那時我反反覆覆吹的唱的就是兩首:“日出嵩山坳,晨鐘驚飛鳥”的《牧羊曲》和“少林、少林,多少英雄好漢把你敬仰”,前者能唱完整,還會拖腔拉調的。我唱時吹奏時得到的樂趣,一定和前幾天幾個同事一道欣賞的書法家胡立民寫字時享受到的一樣,一個字,怎麼寫都好看;一幅字,怎麼寫都有章法。隨心所欲不逾矩,聖人七十歲修得的境界,我十二三歲唱歌吹笛時就修煉成功,我有些飄飄然。後一首我只會哼兩三句,但我覺得自己會哼。

前幾年去嵩山少林寺的時候,牧羊的白無瑕、淙淙流泉、銀鈴樣甜脆的歌和敏捷勇健、逗笑樂呵的覺遠就交替着清晰的呈現在我的記憶裏。現在回想,一秀美,清瑩秀澈。一陽剛,雄強剛健,這兩粒美的種子,在牛背上洋洋自得的時候,上帝就把它們播撒在我的心田裏了,感謝上帝。

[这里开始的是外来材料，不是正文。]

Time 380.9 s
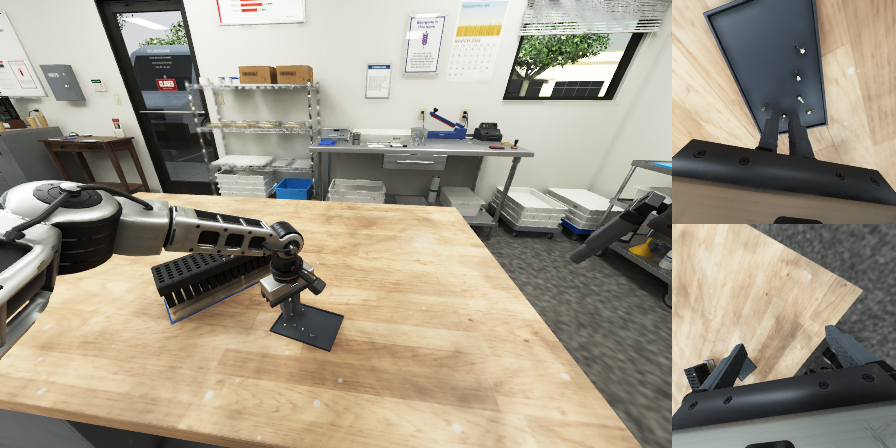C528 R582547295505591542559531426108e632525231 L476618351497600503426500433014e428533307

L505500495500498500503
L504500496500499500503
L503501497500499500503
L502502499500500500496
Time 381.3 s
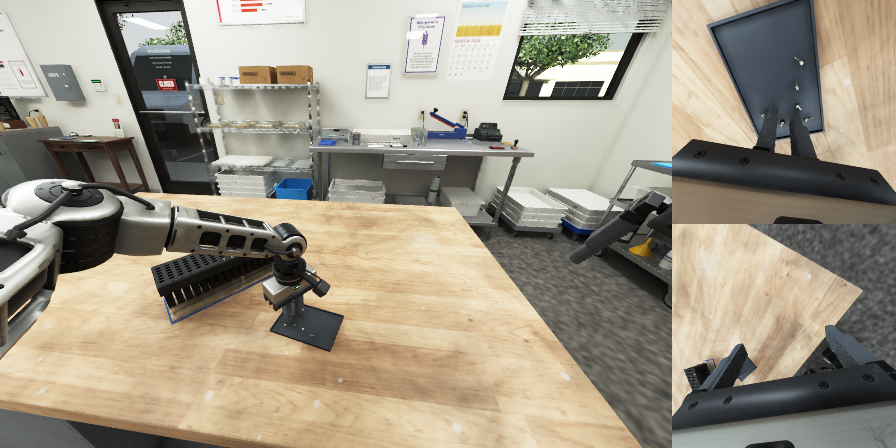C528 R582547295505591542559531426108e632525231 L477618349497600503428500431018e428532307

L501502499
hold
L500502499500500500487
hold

讀書時,我學的是美術,別說鋼琴,連風琴、手風琴也沒摸過。好象是班裏晚會的時候,一個同學唱“你像一隻蝴蝶,飛進我的窗口”,我覺得很好聽。實習的時候,流行韓寶儀的“夏天夏天悄悄過去留下小祕密,壓心底壓心底不能忘記你……”便是現在,偶爾卡拉的時候,我的一位老哥加校友兼同事還會輕鬆的兩腳一踮一踮地哼唱他的“粉紅色的回憶”。我的記憶裏只有綠色、藍色,沒有粉紅色,我在一篇《古城記憶》的作文裏寫到過,那時天是藍的海是藍的,山是綠的樹是綠的,我的記憶裏沒有粉紅。實習時指導老師送別我們唱的《駝鈴》和《北國之春》,我偶爾會有點走樣的哼出來。“慢慢嚼,慢慢走;總會喫飽的,總會走到的。”莫非我的慢性、惰性竟是唱多了駝鈴唱的?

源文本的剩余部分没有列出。